Non-elective thoracic surgery in patients supported by veno-venous (VV) or veno-arterial (VA) extracorporeal membrane oxygenation (ECMO)
Background
The implantation of veno-arterial (VA) extracorporeal membrane oxygenation (ECMO) is mainly indicated in patients with acute cardiac failure after cardiac infarction, malignant arrhythmias or after cardiac surgery when other conservative resuscitation measures have failed (1). Veno-venous (VV) ECMO is applied in patients with respiratory failure and acute respiratory distress syndrome (ARDS) due to infectious disease, severe trauma, after surgery or other reasons for damaged lung parenchyma (2,3). In the summary of the Extracorporeal Life Support Organization (ELSO) Registry in 2019, a survival rate of 71% after extracorporeal life support (ECLS) and of 55% to hospital discharge or transfer was reported (4).

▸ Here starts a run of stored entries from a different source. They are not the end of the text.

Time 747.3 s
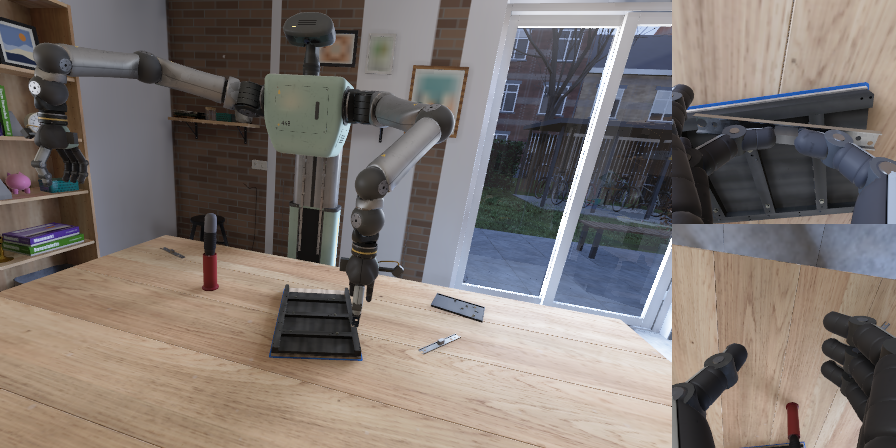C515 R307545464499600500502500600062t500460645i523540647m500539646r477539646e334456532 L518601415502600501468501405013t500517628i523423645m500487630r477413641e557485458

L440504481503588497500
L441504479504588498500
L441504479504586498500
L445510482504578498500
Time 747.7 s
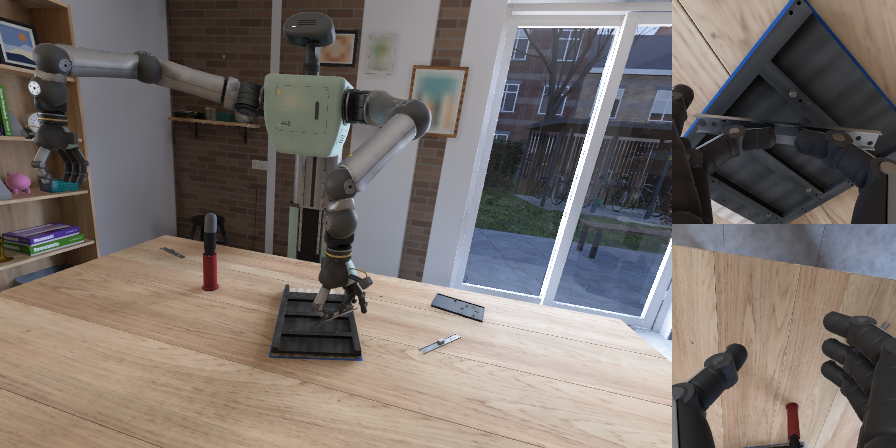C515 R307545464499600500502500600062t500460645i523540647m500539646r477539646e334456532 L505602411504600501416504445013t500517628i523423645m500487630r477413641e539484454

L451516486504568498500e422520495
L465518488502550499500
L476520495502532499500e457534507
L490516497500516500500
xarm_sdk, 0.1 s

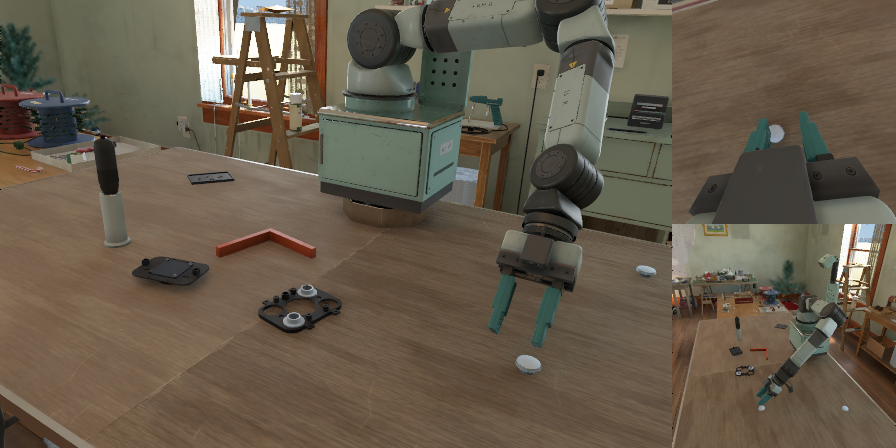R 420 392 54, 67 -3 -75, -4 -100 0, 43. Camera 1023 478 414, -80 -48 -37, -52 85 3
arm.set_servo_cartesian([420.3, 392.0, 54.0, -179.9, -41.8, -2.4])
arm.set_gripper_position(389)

However, clinically relevant complications are manifold and should always be expected in the clinical setting during intensive care. Hemorrhage and thrombosis have been identified as major causes of morbidity and mortality in ECMO patients (5-8). Specifically, bleeding complications with often thoracic origin remain a clinically significant issue and raise the mortality rate (9,10). Thoracic bleeding complications mostly occur spontaneous or after interventions including thoracic surgery. However, even after primarily successful surgical therapy and stopping of systemic anticoagulation, almost 50% of patients with intrathoracic bleeding are scheduled for repeated surgery due to recurrent bleeding (10).
Furthermore, infectious pleural effusion (e.g., pleural empyema) or other destroying pulmonary diseases (e.g., lung abscess, incarnating pneumonia) while on ECMO support sometimes necessitate invasive thoracic interventions (11-13).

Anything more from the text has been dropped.